Configuring Logstash to Send Log Data to Zebrium
In Zebrium
Retrieve your Zebrium URL and Auth Token for Configuring the Logstash HTTP Output Plugin
- Login to your Zebrium portal user account.
- If you have not yet ingested log event data into Zebrium, go to Step 5. Otherwise continue with Step 3.
- From the User menu area, select the Account Settings gear icon.
- Click the Log/Metrics Collector tab.
- Click the ZELK Stack Log Collector button.
- Note the ZE_LOG_COLLECTOR_URL and ZE_LOG_COLLECTOR_TOKEN values and store for later use when configuring Logstash below.
In Logstash
Zebrium Required Fields (in Logstash)
Zebrium requires certain fields (keys) be defined for each log event. These definitions are part of the "filter" section in the logstash configuration.
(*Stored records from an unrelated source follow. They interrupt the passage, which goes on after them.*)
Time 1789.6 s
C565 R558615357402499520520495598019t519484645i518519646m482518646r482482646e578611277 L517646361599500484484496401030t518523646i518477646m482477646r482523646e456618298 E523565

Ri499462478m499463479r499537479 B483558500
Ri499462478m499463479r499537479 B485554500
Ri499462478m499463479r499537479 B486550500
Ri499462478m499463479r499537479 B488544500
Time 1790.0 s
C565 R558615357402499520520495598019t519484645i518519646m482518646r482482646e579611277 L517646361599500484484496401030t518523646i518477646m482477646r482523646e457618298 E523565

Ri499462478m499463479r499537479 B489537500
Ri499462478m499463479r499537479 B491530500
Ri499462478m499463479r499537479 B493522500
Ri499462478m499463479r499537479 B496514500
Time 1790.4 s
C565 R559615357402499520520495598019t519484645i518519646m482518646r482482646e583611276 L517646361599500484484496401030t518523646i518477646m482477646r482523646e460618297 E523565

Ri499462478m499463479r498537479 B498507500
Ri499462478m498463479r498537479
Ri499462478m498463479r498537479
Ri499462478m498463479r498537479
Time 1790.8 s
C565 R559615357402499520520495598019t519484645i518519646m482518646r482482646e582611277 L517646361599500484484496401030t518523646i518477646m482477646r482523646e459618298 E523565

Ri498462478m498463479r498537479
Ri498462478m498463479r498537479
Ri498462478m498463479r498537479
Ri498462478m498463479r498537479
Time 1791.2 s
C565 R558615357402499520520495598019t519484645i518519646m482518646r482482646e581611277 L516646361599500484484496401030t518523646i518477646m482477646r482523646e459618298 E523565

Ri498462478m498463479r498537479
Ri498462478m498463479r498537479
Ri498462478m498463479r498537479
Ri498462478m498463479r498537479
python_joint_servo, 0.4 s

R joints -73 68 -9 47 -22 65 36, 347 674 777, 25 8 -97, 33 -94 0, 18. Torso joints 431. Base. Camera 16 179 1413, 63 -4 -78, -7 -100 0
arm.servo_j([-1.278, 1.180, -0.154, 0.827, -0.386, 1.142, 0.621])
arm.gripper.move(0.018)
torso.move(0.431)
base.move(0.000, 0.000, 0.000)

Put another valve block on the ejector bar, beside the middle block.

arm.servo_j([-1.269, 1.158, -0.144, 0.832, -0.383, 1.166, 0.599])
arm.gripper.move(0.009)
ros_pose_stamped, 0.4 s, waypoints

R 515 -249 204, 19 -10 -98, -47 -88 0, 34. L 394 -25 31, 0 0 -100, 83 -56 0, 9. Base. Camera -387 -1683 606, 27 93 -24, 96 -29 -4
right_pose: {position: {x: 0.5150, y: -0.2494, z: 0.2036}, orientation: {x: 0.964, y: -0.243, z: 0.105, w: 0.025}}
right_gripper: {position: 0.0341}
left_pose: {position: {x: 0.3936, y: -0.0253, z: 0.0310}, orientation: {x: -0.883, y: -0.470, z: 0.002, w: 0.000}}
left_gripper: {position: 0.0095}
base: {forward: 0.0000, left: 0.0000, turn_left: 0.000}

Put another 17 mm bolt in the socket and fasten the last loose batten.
There are 5 types of Zebrium fields that require definition in the Logstash filter configuration for proper Incident detection in Zebrium. (Example Logstash configuration is shown below the table):
Type | Description | Key Name | Key Definition | Requirement |
---|---|---|---|---|
Time | Timestamp/time zone of each log event. | @timestamp | Timestamp of each log event (rather than the time the event was processed by Logstash if possible). | Required |
@ze_timezone | Time zone of each log event. E.g. "America/Los_Angeles" | Optional Note:UTC is the default | ||
Log Generator | Indicates the source of the log event. | @ze_deployment_name | Identifies the environment or deployment. E.g. "production", "qa", "dev" | Recommended |
@ze_host | Host name identifier | Required | ||
@ze_logtype | The basename of the log source. E.g. "access.log", "syslog". In the Zebrium UI, it will be the logtype. In the container world, this would probably be the app name. | Required | ||
@ze_gid | If there are multiple processes within the same host, you can specify a distinct Generator ID for those different processes. In the container world, this would probably be a container name. | Optional | ||
Log Events Wrapped in JSON | If the application or host log events are simply wrapped in a JSON and contain a field like "message" : "2020-10-23 04:17:37 mars INFO systemd[1]: Stopped PostgreSQL RDBMS.", then these keys need to be defined. | @ze_msg | If the JSON contains a field representing a typical "log event" <PREFIX INFORMATION> <EVENT TEXT>, then this Zebrium key should be set to the value of that "log event". Zebrium's machine learning with then structure this field into an Event Type (etype) used for Incident detection. | Required (if your log events are wrapped in JSON) |
@ze_sev | If @ze_msg does not contain a severity, then this field can be used to explicitly set the severity based on some other criteria or field from the payload. | Optional | ||
@ze_pfx | If @ze_msg will not contain prefix information like process name for example, then this field can be used to explicitly set additional prefix values based on some other criteria or field from the payload. | Optional | ||
Fully Structured JSON | If the events are fully structured JSON and are NOT simply Log Events Wrapped in JSON (as above) then these keys need to be defined. | @ze_etype | For Fully Structured JSON events, there is no log event that can be automatically structured into an Event Type (etype). Therefore, the etype must be explicitly defined. A value (or set of values concatenated together) that best represents the unique type of an event should be used from the structured payload. We would expect the cardinality of @ze_etype to be 100s or a few thousand at most. | Required (if your log events are Fully Structured JSON) |
External ID Mapping | Map events in Zebrium to corresponding events in Elasticsearch | @ze_xid | Assign a unique id (UUID) to every log event so that events in Zebrium can be mapped to corresponding events in Elasticsearch through a common UUID | Required (if using Kibana/Elasticsearch to view Zebrium Incidents) |
Metrics from metricbeat | Send metrics from metricbeat to Zebrium so metric anomalies can be used to augment Auto-Detetced Incidents from Log Events | @ze_stats | Map metrics from the metricbeat "system" key to the @ze_stats using the Logstash "copy" operation | Required for viewing metricbeat metrics in Zebrium |
Configuring Logstash Filters for Zebrium Required Fields (in Logstash)
-
Edit the appropriate Logstash configuration file to define the required ZELK Stack filter definitions. All of these definitions are within the
filter { }
section of the configuration. - TIME FIELDS
- @timestamp should contain the timestamp from the log event (not the timestamp when processed by Logstash). This is important for proper Incident detection in Zebrium.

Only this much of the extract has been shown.